The Cowboys finished atop the NFC East with a 13–3 record and received a first-round bye. In the Divisional Round against the Green Bay Packers, Church made four combined tackles and made his first NFL sack on Aaron Rodgers as the Cowboys narrowly lost by a score of 34–31.

===Jacksonville Jaguars===
On March 9, 2017, the Jacksonville Jaguars signed Church to a four-year, $26 million contract that includes $12 million guaranteed.

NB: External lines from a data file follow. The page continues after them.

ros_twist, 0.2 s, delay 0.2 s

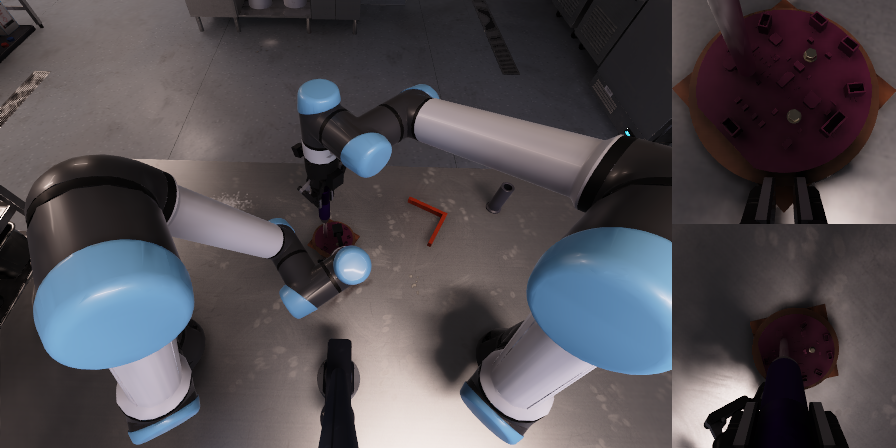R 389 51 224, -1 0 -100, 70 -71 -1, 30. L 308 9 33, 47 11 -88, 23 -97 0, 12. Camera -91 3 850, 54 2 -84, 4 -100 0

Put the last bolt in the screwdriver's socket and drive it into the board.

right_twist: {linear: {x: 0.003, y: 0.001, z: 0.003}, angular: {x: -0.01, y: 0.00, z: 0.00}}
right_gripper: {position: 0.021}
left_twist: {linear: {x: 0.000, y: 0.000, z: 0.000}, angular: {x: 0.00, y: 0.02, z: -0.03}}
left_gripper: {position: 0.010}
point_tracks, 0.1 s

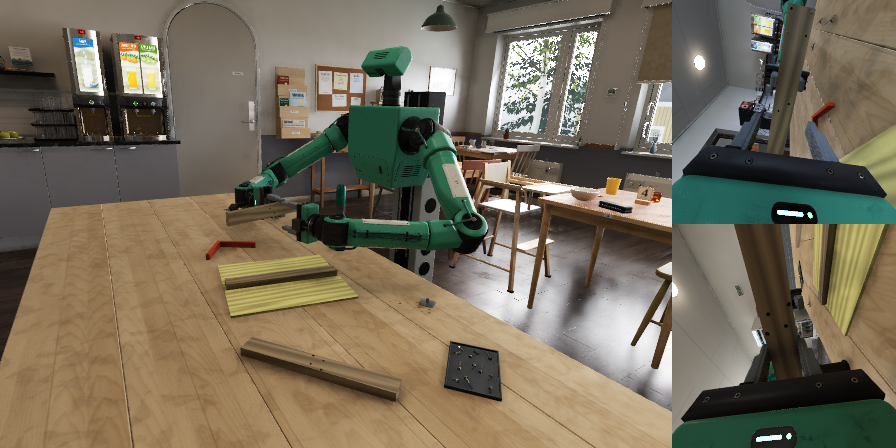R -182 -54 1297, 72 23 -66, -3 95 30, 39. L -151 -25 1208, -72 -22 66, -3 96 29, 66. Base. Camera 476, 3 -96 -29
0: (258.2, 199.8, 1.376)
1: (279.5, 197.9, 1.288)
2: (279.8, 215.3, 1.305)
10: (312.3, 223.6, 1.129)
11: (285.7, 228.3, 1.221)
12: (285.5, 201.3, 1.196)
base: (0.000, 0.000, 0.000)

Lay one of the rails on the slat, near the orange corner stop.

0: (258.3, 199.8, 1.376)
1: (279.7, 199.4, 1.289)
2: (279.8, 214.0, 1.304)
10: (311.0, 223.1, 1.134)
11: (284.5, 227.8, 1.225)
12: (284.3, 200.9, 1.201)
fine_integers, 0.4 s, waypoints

Head coach Doug Marrone named Church the starting strong safety, along with free safety Tashaun Gipson, after it was left vacant due to Johnathan Cyprien's departure to the Tennessee Titans in free agency.

====2017 season====
During a Week 4 23–20 road loss to the New York Jets, Church made six combined tackles and sacked quarterback Josh McCown once. In the next game, Church recorded five combined tackles, deflected a pass, and returned an interception by Ben Roethlisberger for a 51-yard touchdown during a 30–9 road victory over the Pittsburgh Steelers. It marked his second touchdown in eight seasons. The Jaguars' defense set a franchise record by intercepting five passes by Roethlisberger during their game. During a Week 12 27–24 road loss to the Arizona Cardinals, he collected a season-high nine combined tackles, broke up a pass, and intercepted a pass by Carson Palmer.

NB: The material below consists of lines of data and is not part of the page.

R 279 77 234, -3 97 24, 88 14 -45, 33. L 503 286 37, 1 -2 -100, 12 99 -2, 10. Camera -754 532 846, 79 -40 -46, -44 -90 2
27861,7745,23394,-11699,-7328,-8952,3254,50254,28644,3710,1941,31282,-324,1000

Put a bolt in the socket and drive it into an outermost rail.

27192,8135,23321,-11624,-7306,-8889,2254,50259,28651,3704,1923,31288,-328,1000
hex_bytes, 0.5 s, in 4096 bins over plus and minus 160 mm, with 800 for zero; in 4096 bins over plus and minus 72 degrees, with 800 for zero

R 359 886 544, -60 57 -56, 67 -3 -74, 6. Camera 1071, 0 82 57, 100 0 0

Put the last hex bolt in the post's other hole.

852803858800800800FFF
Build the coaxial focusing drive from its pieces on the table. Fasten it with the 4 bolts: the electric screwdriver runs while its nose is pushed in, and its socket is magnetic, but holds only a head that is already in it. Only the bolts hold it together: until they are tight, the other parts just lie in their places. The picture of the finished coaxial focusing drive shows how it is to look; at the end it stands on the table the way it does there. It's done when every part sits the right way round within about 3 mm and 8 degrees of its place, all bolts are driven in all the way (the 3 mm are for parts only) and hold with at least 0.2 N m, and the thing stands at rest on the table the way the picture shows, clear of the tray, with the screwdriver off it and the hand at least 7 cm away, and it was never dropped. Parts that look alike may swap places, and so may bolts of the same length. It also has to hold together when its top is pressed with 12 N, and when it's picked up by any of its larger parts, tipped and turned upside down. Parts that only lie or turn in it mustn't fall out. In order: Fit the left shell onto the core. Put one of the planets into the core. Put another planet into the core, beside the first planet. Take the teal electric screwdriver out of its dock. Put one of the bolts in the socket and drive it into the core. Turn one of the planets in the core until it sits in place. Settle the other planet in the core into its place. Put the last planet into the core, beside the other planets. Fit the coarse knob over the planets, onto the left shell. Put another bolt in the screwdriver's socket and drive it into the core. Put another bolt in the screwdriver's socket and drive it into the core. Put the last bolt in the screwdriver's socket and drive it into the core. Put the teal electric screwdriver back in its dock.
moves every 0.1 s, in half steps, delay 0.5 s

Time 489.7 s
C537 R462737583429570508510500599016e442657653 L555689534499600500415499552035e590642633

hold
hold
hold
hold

Church finished his first season with the Jaguars with 72 combined tackles (58 solo), eight pass deflections, four interceptions, 1.5 sacks, and a touchdown in 16 games and starts. The Jaguars finished atop the AFC South with a 10–6 record to clinch a playoff berth. They defeated the Buffalo Bills by a score of 10–3 in the AFC Wildcard Game and went on to narrowly defeat the Steelers on the road 45–42 in the AFC Divisional round. Church recorded seven combined tackles in the game against the Steelers. On January 21, 2018, Church made a tackle during a 24–20 loss on the road against the New England Patriots. He drew criticism and received a personal foul after delivering a hit to tight end Rob Gronkowski's head during the second quarter. Gronkowski did not return after he suffered a concussion. On January 26, 2018, Church was fined $24,309 for the hit. Pro Football Focus gave Church an overall grade of 83.2 in 2017, ranking him 22nd among all qualifying safeties.

====2018 season====
Church entered the 2018 season slated as the starting strong safety alongside free safety Tashaun Gipson. He started the first 11 games, but was benched in Weeks 13 and 14 in favor of rookie Ronnie Harrison due to mistakes in pass coverage. On December 14, 2018, Church was released after officially losing the starting job. He finished the 2018 season with 38 tackles (32 solo), a sack, an interception, and two passes defended.

===NFL statistics===
====Regular season====

Year: Team; Games; Tackles; Interceptions; Fumbles
GP: GS; Comb; Total; Ast; Sack; PD; INT; Yds; Avg; Lng; TD; FF; FR; Yds; TD
2010: DAL; 15; 0; 20; 15; 5; 0.0; 0; 0; 0; 0.0; 0; 0; 1; 0; 0; 0
2011: DAL; 13; 1; 28; 21; 7; 0.0; 0; 0; 0; 0.0; 0; 0; 0; 0; 0; 0
2012: DAL; 3; 3; 6; 4; 2; 0.0; 0; 0; 0; 0.0; 0; 0; 0; 1; 6; 0
2013: DAL; 16; 16; 135; 107; 28; 0.0; 6; 1; 0; 0.0; 0; 0; 3; 1; 27; 1
2014: DAL; 16; 16; 97; 77; 20; 0.0; 6; 2; 49; 24.5; 45; 0; 2; 1; −1; 0
2015: DAL; 15; 15; 117; 78; 39; 0.0; 0; 0; 0; 0.0; 0; 0; 1; 0; 0; 0
2016: DAL; 12; 12; 85; 61; 24; 0.0; 4; 2; 14; 7.0; 14; 0; 1; 0; 0; 0
2017: JAX; 16; 16; 74; 58; 16; 1.5; 8; 4; 51; 12.8; 51T; 1; 0; 0; 0; 0
2018: JAX; 11; 11; 38; 32; 6; 0.5; 2; 1; 11; 11.0; 11; 0; 0; 0; 0; 0
Career: 117; 90; 600; 453; 147; 2.0; 26; 10; 125; 12.5; 51T; 1; 8; 3; 32; 1

====Postseason====

Year: Team; Games; Tackles; Interceptions; Fumbles
GP: GS; Comb; Total; Ast; Sack; PD; INT; Yds; Avg; Lng; TD; FF; FR; Yds; TD
2014: DAL; 2; 2; 12; 10; 2; 0.0; 0; 0; 0; 0.0; 0; 0; 1; 0; 0; 0
2016: DAL; 1; 1; 4; 2; 2; 1.0; 0; 0; 0; 0.0; 0; 0; 0; 0; 0; 0
2017: JAX; 3; 3; 13; 10; 3; 0.0; 0; 0; 0; 0.0; 0; 0; 0; 0; 0; 0
Career: 6; 6; 29; 22; 7; 1.0; 0; 0; 0; 0.0; 0; 0; 1; 0; 0; 0

==Personal life==
Church is currently a presenter on the Cover 4 web show at dallascowboys.com.